Sunday 17 February 2008

Spirituality and reverence

Can you tell me more about spirituality and reverence among atheists?
Cath asked this in the comments of my previous post, in response to my comment about religious people failing to see the deep spirituality of Dawkins. I'll get to Dawkins shortly. I want to start with a note on definitions.

I am an atheist, but all that says is that I suspect there is no supernatural creator or moral lawgiver in the universe. It says nothing about my spirituality.

My worldview, the basis of my ethical and spiritual approach to the world, is Humanism. My favorite sound-bite definition is that offered on the Humanist Network News podcast - that Humanism is a non-religious worldview based on reason and compassion.

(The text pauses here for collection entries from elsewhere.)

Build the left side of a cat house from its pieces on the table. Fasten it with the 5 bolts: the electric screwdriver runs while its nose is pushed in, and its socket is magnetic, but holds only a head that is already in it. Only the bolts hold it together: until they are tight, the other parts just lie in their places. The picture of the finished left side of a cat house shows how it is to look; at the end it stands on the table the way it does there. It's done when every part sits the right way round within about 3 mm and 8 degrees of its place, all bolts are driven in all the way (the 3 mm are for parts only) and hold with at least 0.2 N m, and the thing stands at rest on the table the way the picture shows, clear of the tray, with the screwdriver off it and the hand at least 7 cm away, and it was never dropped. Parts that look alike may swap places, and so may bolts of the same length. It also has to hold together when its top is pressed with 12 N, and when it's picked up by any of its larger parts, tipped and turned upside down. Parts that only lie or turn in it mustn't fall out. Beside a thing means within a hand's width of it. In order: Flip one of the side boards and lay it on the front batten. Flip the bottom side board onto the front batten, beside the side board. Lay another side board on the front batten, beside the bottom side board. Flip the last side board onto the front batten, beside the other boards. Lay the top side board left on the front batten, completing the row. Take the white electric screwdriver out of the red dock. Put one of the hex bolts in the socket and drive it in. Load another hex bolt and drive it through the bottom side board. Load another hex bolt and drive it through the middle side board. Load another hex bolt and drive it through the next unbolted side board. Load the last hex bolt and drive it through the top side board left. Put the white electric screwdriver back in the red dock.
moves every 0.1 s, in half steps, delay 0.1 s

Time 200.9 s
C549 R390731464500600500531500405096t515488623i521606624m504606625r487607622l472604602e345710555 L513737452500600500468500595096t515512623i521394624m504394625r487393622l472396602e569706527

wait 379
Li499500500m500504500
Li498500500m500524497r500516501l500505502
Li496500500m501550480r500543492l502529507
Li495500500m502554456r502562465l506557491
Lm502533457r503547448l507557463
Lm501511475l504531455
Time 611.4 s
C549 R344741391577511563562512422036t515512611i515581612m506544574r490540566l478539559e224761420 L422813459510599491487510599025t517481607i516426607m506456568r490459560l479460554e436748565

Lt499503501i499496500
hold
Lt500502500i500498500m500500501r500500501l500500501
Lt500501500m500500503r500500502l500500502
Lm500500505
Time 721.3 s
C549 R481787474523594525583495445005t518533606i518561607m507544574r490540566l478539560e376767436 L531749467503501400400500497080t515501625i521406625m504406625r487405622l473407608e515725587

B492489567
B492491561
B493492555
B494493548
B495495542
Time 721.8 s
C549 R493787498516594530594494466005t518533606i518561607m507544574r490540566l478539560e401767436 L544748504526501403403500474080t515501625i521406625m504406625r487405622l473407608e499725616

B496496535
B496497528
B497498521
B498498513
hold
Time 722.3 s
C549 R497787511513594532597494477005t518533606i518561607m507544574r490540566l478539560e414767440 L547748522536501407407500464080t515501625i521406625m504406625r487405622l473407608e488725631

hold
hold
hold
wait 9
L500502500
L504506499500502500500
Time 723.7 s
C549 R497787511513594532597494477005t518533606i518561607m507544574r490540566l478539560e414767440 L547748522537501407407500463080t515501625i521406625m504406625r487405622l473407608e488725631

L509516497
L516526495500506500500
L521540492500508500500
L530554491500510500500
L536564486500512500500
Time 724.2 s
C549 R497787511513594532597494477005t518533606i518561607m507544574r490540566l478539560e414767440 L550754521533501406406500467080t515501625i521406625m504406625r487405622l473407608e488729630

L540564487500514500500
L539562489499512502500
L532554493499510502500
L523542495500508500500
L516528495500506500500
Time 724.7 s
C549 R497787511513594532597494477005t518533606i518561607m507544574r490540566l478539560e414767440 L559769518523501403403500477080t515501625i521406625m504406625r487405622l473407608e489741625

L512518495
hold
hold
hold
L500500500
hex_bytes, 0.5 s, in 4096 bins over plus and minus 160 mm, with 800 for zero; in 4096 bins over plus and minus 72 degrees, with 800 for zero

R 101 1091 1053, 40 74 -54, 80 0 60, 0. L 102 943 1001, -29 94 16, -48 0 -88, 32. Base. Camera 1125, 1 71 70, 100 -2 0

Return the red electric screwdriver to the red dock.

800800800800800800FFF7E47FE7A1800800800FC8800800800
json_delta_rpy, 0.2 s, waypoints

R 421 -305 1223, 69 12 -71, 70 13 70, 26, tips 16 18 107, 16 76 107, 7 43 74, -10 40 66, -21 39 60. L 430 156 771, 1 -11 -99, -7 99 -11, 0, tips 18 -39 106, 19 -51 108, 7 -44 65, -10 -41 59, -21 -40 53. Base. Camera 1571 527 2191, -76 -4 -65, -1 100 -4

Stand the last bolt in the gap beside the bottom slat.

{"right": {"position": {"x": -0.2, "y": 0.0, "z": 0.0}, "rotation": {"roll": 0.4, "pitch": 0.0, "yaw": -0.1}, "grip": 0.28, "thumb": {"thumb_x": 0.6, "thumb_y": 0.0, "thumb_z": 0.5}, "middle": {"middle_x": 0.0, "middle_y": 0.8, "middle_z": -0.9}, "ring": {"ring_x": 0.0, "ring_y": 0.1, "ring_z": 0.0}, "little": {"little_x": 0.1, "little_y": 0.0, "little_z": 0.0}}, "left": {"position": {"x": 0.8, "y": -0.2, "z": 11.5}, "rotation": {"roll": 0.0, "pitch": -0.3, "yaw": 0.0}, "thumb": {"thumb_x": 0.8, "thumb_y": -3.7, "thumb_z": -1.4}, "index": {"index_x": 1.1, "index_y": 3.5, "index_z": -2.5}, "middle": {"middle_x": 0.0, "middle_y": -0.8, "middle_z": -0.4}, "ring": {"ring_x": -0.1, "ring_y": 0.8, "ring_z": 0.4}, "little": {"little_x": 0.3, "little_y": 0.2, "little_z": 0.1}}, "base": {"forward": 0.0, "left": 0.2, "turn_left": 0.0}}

For more depth, Wikipedia gives a good overview of Humanism.

First, you may have noticed from past posts that I'm interested in Carl Sagan's analogy of the Cosmic Calendar to illustrate the depth of cosmic history. I find it enthralling that the universe is almost unimaginably old. The knowledge of how truly vast time and space are fills me with reverence for the universe. Though it has no mind, though it has no consciousness of me as an individual, nevertheless it is a thing of awesome beauty, and it is a recurring source of joy to remember that, through no merit of my own, I am lucky enough to be part of it.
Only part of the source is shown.